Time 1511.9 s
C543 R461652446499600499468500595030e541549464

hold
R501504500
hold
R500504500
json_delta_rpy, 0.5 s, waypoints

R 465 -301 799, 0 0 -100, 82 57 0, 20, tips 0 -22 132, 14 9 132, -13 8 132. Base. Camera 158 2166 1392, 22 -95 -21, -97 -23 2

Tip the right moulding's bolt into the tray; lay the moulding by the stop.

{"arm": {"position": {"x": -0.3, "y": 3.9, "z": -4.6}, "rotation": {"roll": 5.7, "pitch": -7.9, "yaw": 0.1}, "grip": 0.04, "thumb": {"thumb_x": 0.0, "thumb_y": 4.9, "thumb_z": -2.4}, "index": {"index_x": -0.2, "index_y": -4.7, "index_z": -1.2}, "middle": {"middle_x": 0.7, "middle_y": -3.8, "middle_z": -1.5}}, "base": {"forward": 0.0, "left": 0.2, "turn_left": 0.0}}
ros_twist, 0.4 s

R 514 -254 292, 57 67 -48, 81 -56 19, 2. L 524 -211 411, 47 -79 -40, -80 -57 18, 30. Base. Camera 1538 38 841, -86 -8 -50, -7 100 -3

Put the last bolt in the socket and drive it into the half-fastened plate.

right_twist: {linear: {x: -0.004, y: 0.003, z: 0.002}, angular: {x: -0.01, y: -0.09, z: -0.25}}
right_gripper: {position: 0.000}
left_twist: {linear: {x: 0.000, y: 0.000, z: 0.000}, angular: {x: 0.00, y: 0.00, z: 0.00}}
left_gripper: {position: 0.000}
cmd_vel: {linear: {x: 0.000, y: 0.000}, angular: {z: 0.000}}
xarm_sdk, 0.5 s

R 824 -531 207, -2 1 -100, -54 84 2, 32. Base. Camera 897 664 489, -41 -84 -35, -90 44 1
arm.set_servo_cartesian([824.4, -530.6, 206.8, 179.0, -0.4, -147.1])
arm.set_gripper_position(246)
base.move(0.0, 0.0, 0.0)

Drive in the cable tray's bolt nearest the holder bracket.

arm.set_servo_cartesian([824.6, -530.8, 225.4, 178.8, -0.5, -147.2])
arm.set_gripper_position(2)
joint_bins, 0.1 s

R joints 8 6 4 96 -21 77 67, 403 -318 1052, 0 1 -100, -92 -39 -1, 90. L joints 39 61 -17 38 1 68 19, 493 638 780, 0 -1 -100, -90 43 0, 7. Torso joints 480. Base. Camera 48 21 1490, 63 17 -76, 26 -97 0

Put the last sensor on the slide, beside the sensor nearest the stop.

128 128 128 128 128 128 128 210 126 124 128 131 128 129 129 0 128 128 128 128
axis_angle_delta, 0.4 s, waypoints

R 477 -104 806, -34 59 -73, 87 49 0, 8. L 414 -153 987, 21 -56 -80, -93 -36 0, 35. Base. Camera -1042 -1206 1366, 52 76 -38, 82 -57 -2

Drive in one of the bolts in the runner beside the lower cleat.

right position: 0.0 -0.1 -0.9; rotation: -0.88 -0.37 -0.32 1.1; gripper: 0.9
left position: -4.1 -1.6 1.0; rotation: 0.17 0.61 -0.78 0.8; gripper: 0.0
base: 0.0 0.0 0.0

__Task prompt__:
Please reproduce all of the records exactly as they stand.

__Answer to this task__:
Time 1511.9 s
C543 R461652446499600499468500595030e541549464

hold
R501504500
hold
R500504500
json_delta_rpy, 0.5 s, waypoints

R 465 -301 799, 0 0 -100, 82 57 0, 20, tips 0 -22 132, 14 9 132, -13 8 132. Base. Camera 158 2166 1392, 22 -95 -21, -97 -23 2

Tip the right moulding's bolt into the tray; lay the moulding by the stop.

{"arm": {"position": {"x": -0.3, "y": 3.9, "z": -4.6}, "rotation": {"roll": 5.7, "pitch": -7.9, "yaw": 0.1}, "grip": 0.04, "thumb": {"thumb_x": 0.0, "thumb_y": 4.9, "thumb_z": -2.4}, "index": {"index_x": -0.2, "index_y": -4.7, "index_z": -1.2}, "middle": {"middle_x": 0.7, "middle_y": -3.8, "middle_z": -1.5}}, "base": {"forward": 0.0, "left": 0.2, "turn_left": 0.0}}
ros_twist, 0.4 s

R 514 -254 292, 57 67 -48, 81 -56 19, 2. L 524 -211 411, 47 -79 -40, -80 -57 18, 30. Base. Camera 1538 38 841, -86 -8 -50, -7 100 -3

Put the last bolt in the socket and drive it into the half-fastened plate.

right_twist: {linear: {x: -0.004, y: 0.003, z: 0.002}, angular: {x: -0.01, y: -0.09, z: -0.25}}
right_gripper: {position: 0.000}
left_twist: {linear: {x: 0.000, y: 0.000, z: 0.000}, angular: {x: 0.00, y: 0.00, z: 0.00}}
left_gripper: {position: 0.000}
cmd_vel: {linear: {x: 0.000, y: 0.000}, angular: {z: 0.000}}
xarm_sdk, 0.5 s

R 824 -531 207, -2 1 -100, -54 84 2, 32. Base. Camera 897 664 489, -41 -84 -35, -90 44 1
arm.set_servo_cartesian([824.4, -530.6, 206.8, 179.0, -0.4, -147.1])
arm.set_gripper_position(246)
base.move(0.0, 0.0, 0.0)

Drive in the cable tray's bolt nearest the holder bracket.

arm.set_servo_cartesian([824.6, -530.8, 225.4, 178.8, -0.5, -147.2])
arm.set_gripper_position(2)
joint_bins, 0.1 s

R joints 8 6 4 96 -21 77 67, 403 -318 1052, 0 1 -100, -92 -39 -1, 90. L joints 39 61 -17 38 1 68 19, 493 638 780, 0 -1 -100, -90 43 0, 7. Torso joints 480. Base. Camera 48 21 1490, 63 17 -76, 26 -97 0

Put the last sensor on the slide, beside the sensor nearest the stop.

128 128 128 128 128 128 128 210 126 124 128 131 128 129 129 0 128 128 128 128
axis_angle_delta, 0.4 s, waypoints

R 477 -104 806, -34 59 -73, 87 49 0, 8. L 414 -153 987, 21 -56 -80, -93 -36 0, 35. Base. Camera -1042 -1206 1366, 52 76 -38, 82 -57 -2

Drive in one of the bolts in the runner beside the lower cleat.

right position: 0.0 -0.1 -0.9; rotation: -0.88 -0.37 -0.32 1.1; gripper: 0.9
left position: -4.1 -1.6 1.0; rotation: 0.17 0.61 -0.78 0.8; gripper: 0.0
base: 0.0 0.0 0.0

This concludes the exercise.